Working with node-binary should be straight forward; you should be able to just declare your structure and work a little harder to do recursive or looping structures.

A couple of pitfalls though:

  • Don't nest too much. If you find yourself too nested with loops, taps and the like, try to find another way - perhaps separate into different functions or logical blocks.
  • I really, really, recommend working in small iterations if you're doing it manually. An auto-running test suite should do perfectly if you're serious about it :).

Header is linear and easy

  binary.parse(buf)
        .skip(4) //magic+size of header
        .word16bu('meta1')
        .word16bu('meta2')
        .word16bu('segStart')
        .word16bu('meta3')

Here, word16bu is "a word of 16 bits, (b)ig endian (u)nsigned". Next, segments are looped

 .loop(function(endSeg, vars){
          if(this.eof()){
            endSeg()
          }

          this.word16bu('frameType')
              .word16bu('frameLen')
          .tap(function (vars) {
            //regular segment
            if(vars.frameType == 0xFF01){
              this.skip(vars.frameLen - 4)
            } else if(vars.frameType == 0xFFFF) { //last segment
              console.log("Done.", vars.frameLen);
              endSeg();
            }
          })
        })

I used tap to get into the pipeline and inspect the current populated variables, which helps with taking decisions based on what we've seen so far.

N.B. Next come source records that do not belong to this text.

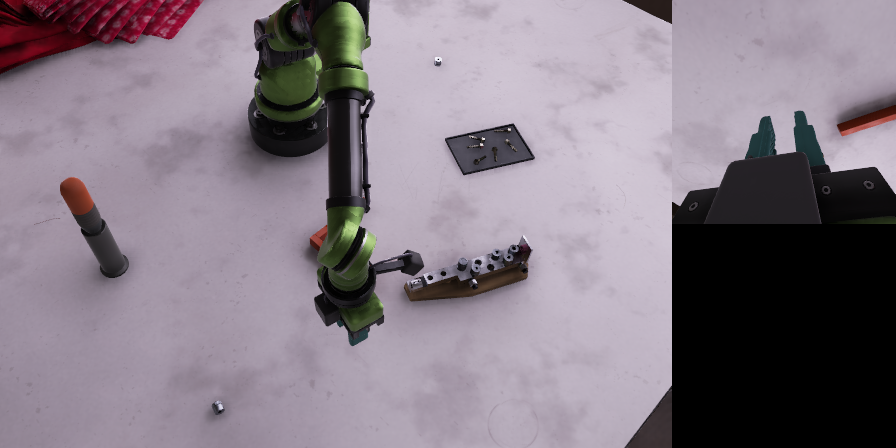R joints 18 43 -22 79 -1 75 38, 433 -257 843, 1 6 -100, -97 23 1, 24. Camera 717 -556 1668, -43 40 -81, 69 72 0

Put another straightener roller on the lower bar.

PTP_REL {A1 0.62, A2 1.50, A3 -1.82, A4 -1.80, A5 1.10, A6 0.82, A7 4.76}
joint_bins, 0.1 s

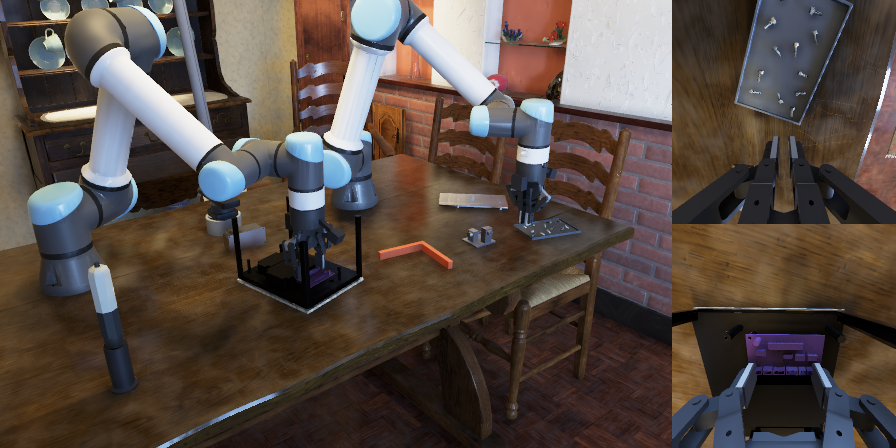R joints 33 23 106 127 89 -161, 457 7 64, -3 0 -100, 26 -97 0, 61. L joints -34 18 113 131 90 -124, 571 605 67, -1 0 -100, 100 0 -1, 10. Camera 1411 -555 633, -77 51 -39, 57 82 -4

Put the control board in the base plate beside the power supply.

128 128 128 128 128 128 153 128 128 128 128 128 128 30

Some byte calculations like vars.frameLen - 4 are very typical of such work, in this instance we had to take off the bytes we've already read, 2 bytes for segment type and 2 for length.

And finally

  binary.parse(buf)
        .skip(4) //magic+size of header
        .word16bu('meta1')
        .word16bu('meta2')
        .word16bu('segStart')
        .word16bu('meta3')
        .loop(function(endSeg, vars){
          if(this.eof()){
            endSeg()
          }

          this.word16bu('frameType')
              .word16bu('frameLen')
          .tap(function (vars) {
            //regular segment
            if(vars.frameType == 0xFF01){
              console.log("Found segment, length:", vars.frameLen)
              this.skip(vars.frameLen - 4)
            } else if(vars.frameType == 0xFFFF) { //last segment
              console.log("Done:", vars.frameLen.toString(16));
              endSeg();
            }
          })
        })
      .tap(function(vars){
        console.dir(vars)
      })

Happily here's the output:

parsing 34 bytes
Found segment, length: 8
Found segment, length: 10
Done: dead
{ meta1: 67,
  meta2: 18,
  segStart: 12,
  meta3: 4369,
  frameType: 65535,
  frameLen: 57005 }

As a closing tip, a very nice thing you get for free from node-binary is a stream for your parser; meaning you can pipe into it instead of reading and parsing an entire file.

Learning More

To see a complete example of node-binary in use, try checking out node-rfb. Within it, @substack implements an RFP protocol for VNC, using the tools I've outlined above. I think reading the code for handshake for example, is very interesting.